There are many ways to get a mere 60 watts of heat for a dehydrator than wasteful incandescent light bulbs. Heat is needed, not light. An above post points out the use of solar energy. A dehydrator works by raising the temperature of the product being dehydrated, then removing the moisture laden air. A light bulb is not required. Perhaps a hotplate would be a better choice than an attic.

With the EOL'ing of incandescent bulbs, in order to continue generating light I have actually gone a step further into the past and replaced everything with arclight, it maintains that nice white full spectrum light I've always enjoyed from having a glowing wire providing my light. However, the downside is it pours off tons of heat, and needs about 10amps to really generate a useful quantity of light.

I'm not really sure why we took something that contained zero hazardous materials (not broken glass mind you) that took very little energy to be made, every part was infinitely recycleable (glass, and metal) and replaced it with something that's 20x the cost, is made with rare earth elements, toxic compounds, generates harmful voltages, requires significantly more labor and materials to manufacture, and recycle and somehow thought it was a win?

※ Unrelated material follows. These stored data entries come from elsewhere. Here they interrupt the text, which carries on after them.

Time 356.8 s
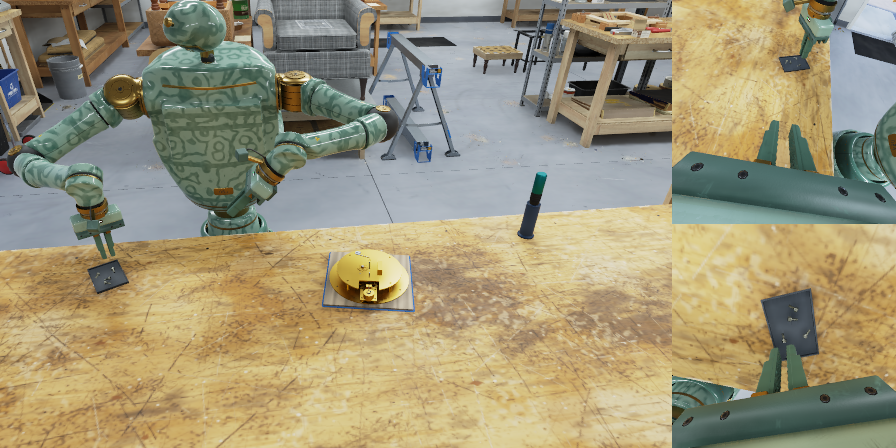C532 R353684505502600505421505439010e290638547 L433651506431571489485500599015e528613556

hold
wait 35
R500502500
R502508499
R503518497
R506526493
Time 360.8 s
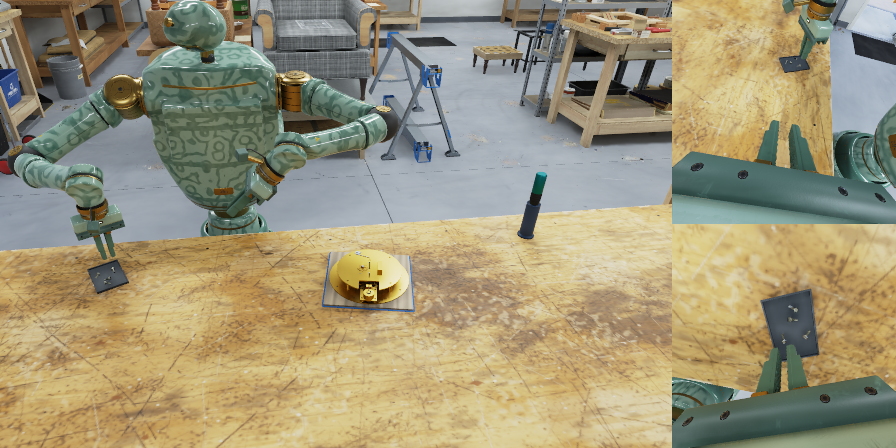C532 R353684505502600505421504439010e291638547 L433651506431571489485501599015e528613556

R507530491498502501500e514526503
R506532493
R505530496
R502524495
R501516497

It's kinda like solar panels... first we need to make silicon, which requires expensively disassociating oxygen from silicon dioxide, or more commonly by first making silicon flouride. Then we dope it with a bunch of exotic and toxic compounds, and depending on what and how it was made it's useless in 5-10 years.

All this "green energy" business is, is front loading the use of fossil fuels, for a potential payout later, which may or may not come.

Literally, the vision that runs through my head after reading your post is a child looking into a shoebox full of hay with a chicken egg sitting next to a CFL. I don't know whether to laugh or cry. I guess I'll go stick my hand into the leads on the flyback transformer and huff some more mercury vapor and plastic fumes as I celebrate how green I am.
 
With the EOL'ing of incandescent bulbs, in order -------Exactly! Well put! the efficient and cost effective 60 watt bulb is so ignorantly and unjustly denigrated; am I risking death for mentioning my 300 watt incandescents lighting my shop? I spent over thirty years as a manufacturing engineer knowing what things cost to make, run and dispose. If one allows in the big picture, instead of narrowing the vision / narrative to just one aspect of green you might be enlightened (poor pun intended); Anyone heard of "spend a dollar to save a dime" I can't wait to spend my meager retirement just to heat and light my home. Coming to a carbon neutral Green community near you!